Bi-Level Optimization#

(63)#\[\begin{split} \begin{aligned} \boldsymbol{\theta}^* &= \underset{\boldsymbol{\theta}}{\text{argmin }} \mathcal{L}(\boldsymbol{\theta},\mathbf{x}^*(\boldsymbol{\theta})) \\ \mathbf{x}^*(\boldsymbol{\theta}) &= \underset{\mathbf{x}}{\text{argmin }} \mathcal{U}(\mathbf{x},\boldsymbol{\theta}) \end{aligned} \end{split}\]

Unrolling#

We assume the solution at the end of the unrolling is the solution to the minimization problem

\[ x_k(\theta) \approx x^*(\theta) \]

We define a loss function which takes this value

\[ \mathcal{L}_k(\theta) := f(\theta, x_k(\theta)) \]

We can define the process for unrolling. Let’s choose an initial value, \(x_0(\theta)\). We define the unrolling step as

\[ x_k(\theta): x_{k+1}(\theta) = x_k(\theta) - \lambda \nabla_x\mathcal{U}(\theta,x_k(\theta)) \]

Note: We can choose whatever algorithm we want for this entire step. For example, we can choose SGD or even Adam.

Similarly, we can also choose an algorithm for how we find the parameters

\[ \theta_n^*:=\theta_{n+1} = \theta_n - \mu \nabla_\theta \mathcal{L}_k(\theta_n) \]

Note, we assume that the best parameter for the minimization problem, \(\theta_k^*\) is a good choice for the parameter estimation problem, \(\theta_n\).

Implicit Differentiation#

We focus on the argmin differentiation problem

\[ \mathbf{x}^*(\boldsymbol{\theta}) = \underset{\mathbf{x}}{\text{argmin }} \mathcal{U}(\mathbf{x},\boldsymbol{\theta}) \]

Assumptions:

Strongly convex in \(x\)
Smooth

Implicit Function Theorem

This states that \(x^*(\theta)\) is a unique solution of

\[ \nabla_x \mathcal{U}(\theta, x^*(\theta)) = 0 \]

Note: unrolling just does \(\nabla_x (x_k(\theta))\). My job is to construct the solution!

Implications: This holds for all \(\theta\)’s!

Goal: Estimation \(\nabla_\theta x^*(\theta)\).

Result: A Linear System!

\[ \partial_x \partial_\theta \mathcal{U}(\theta,x^*(\theta)) + \partial^2_x\mathcal{U}(\theta,x^*(\theta)) \nabla_\theta x^*(\theta) = 0 \]

We can simplify this

\[ B(\theta) + A(\theta) \nabla_\theta x^*(\theta) = 0 \]

In Theory: We can find a Jacobian by solving the linear system (in theory).

In Practice: We don’t need the Hessian.
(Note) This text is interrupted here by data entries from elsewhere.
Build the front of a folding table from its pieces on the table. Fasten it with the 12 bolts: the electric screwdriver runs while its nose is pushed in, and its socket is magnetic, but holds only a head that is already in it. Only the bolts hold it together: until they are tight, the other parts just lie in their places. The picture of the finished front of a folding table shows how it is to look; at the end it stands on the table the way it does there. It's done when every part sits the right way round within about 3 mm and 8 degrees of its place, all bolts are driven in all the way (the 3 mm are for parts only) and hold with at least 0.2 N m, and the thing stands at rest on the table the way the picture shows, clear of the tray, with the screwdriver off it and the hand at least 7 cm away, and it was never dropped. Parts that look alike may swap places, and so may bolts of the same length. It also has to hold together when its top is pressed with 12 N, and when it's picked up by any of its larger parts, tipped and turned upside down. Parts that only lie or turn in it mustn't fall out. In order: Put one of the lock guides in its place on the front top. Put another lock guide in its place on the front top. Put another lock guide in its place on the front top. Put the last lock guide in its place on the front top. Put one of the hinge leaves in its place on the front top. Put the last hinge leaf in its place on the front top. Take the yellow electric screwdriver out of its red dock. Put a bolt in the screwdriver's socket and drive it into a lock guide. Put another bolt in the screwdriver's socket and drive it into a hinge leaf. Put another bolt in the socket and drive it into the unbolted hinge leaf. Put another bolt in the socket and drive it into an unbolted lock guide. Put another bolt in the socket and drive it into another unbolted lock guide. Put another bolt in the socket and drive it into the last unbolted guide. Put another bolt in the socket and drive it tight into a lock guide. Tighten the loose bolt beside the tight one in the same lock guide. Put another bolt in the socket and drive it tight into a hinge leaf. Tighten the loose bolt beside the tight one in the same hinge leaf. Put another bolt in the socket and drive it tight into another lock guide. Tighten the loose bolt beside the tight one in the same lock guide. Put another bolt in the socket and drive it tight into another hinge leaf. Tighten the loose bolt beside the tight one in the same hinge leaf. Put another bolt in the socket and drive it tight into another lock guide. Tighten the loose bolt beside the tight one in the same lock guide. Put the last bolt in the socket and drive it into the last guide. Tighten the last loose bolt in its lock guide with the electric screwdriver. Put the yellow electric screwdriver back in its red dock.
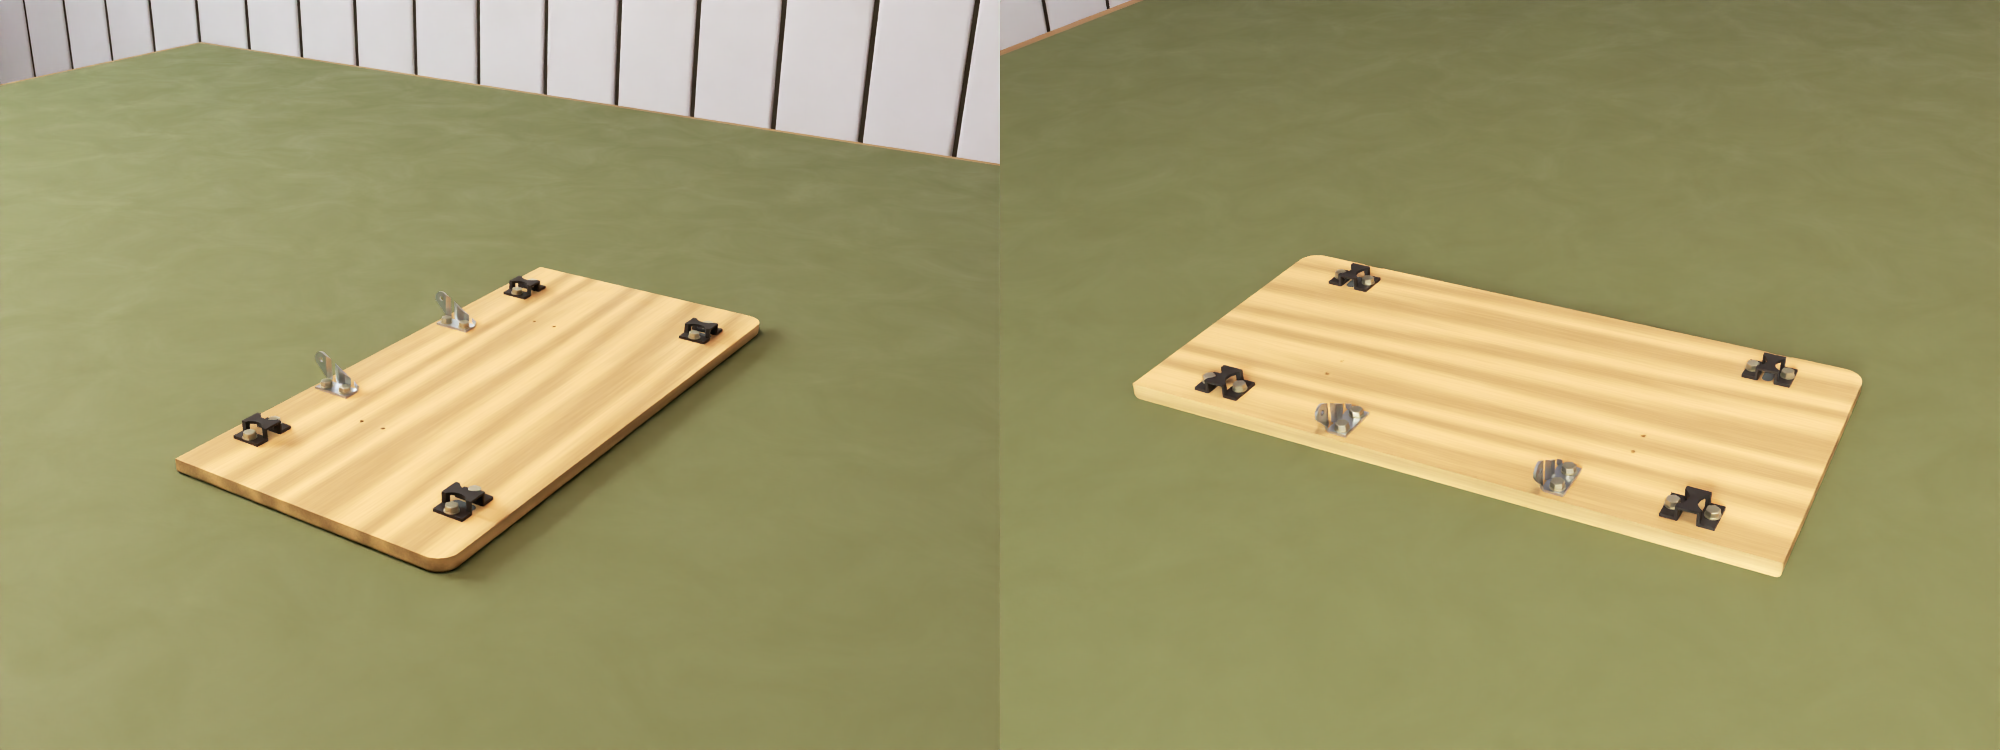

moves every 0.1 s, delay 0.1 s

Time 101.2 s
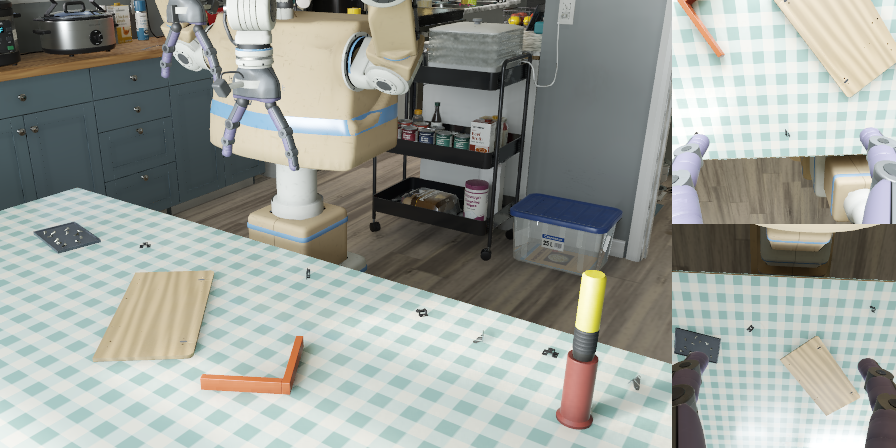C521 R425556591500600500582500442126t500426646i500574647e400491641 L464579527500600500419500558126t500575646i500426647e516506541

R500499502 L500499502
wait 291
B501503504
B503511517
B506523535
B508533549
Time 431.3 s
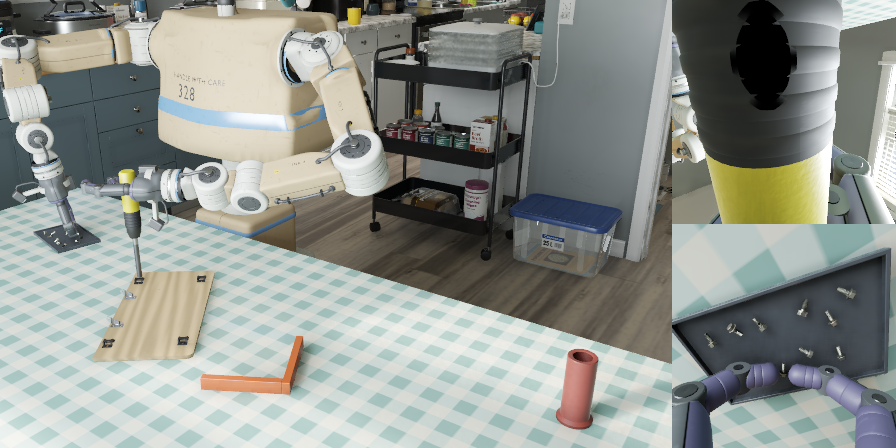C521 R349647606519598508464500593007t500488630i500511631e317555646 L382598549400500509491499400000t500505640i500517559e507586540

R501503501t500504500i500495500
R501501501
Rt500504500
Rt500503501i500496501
We just need Hessian vector products! If we observe the term, we notice that we get

\[ A(\theta) = [D_\theta \times D_x] \]

Observe: Let’s look at the original loss function. Using the chain rule we get:

\[ \nabla \mathcal{L}(\theta) = \partial_\theta f(\theta, x^*(\theta)) + \nabla_\theta x^*(\theta)^\top \partial_x f(\theta, x^*(\theta)) = 0 \]
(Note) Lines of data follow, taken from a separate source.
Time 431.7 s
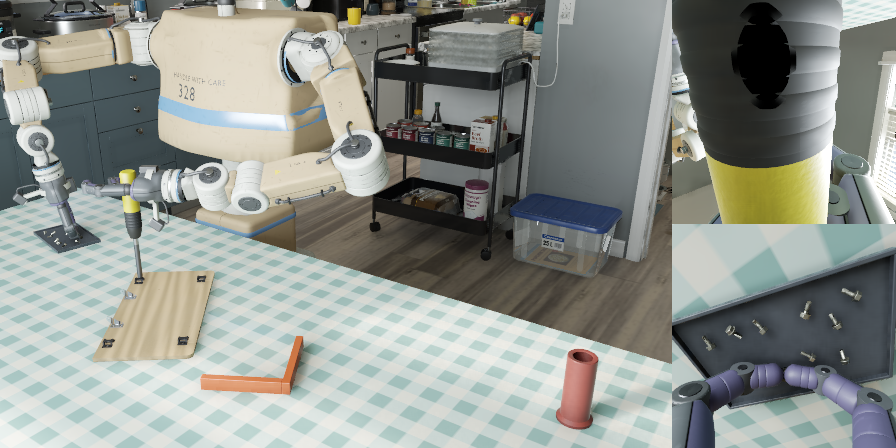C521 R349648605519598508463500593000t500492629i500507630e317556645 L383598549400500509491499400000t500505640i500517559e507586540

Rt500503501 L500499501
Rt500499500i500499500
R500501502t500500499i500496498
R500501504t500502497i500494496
And now, let’s look at the linear system we want to solve

\[ \nabla_\theta x^*(\theta) = - \left[A(\theta)\right]^{-1}B(\theta) \]
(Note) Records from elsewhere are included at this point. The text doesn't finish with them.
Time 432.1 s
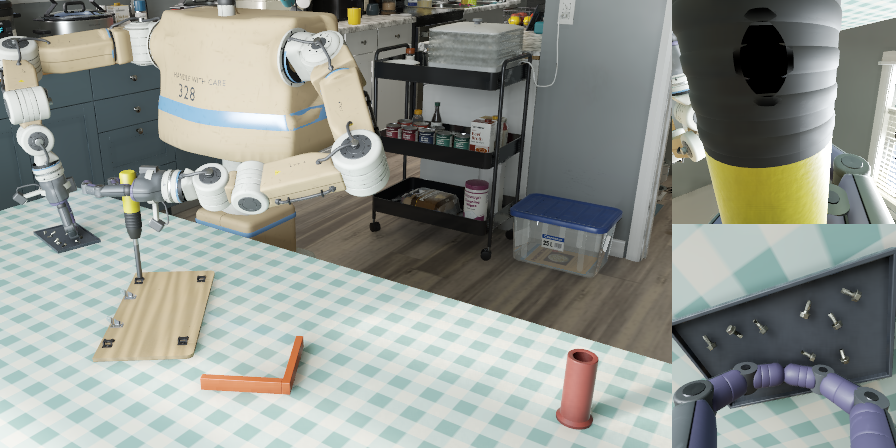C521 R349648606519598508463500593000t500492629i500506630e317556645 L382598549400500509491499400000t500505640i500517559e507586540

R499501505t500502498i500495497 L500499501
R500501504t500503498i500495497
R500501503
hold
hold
which is awful. So plugging this back into the equation, we get:

\[ \nabla \mathcal{L}(\theta) = \partial_\theta f(\theta, x^*(\theta)) + \left(-\left[A(\theta)\right]^{-1}B(\theta)\right)^\top \partial_x f(\theta, x^*(\theta)) = 0 \]

However, looking at the sizes, we notice that

(D_x x D_x)(???)(D_x)

This is hard: (D_x x D_x x ???)()

This is easy: (D_x x D_x)(????x D_x)

This is simply a vjp -> \(B(\theta)^\top\).

Note: We can also solve the linear system using gradient descent and Hessian products instead of pure hessians.

Computational Cost#

The cost is almost the same in terms of computations.

Unrolling	Implicit Differentiation
\(k\)-steps forward (unrolling)	\(k\)-steps for optimization \(\nabla_\theta x^*(\theta)\)
\(k\)-steps backwards (backprop unrolling)	\(k\)-steps for linear system opt (\(Ax-b\))

The cost is better for memory because we don’t have to do unrolling!

Approximate Soln or Gradient#

\[ \mathcal{L}_k(\theta) \approx \nabla\mathcal{L}(\theta) \]

Do we approximate the solution (unrolling) or approximate the gradient (Implicit Diff)

Warm Starts#

We can do a warmstart for the linear system optimization.

\[ x^*(\theta)=-[A(\theta)]^{-1}B(\theta) \]

by starting from an already good solution. (Is this called pre-conditioning?)

Strongly Convex Solution#

Not really… (Michael Work says overparameterized systems converges faster!)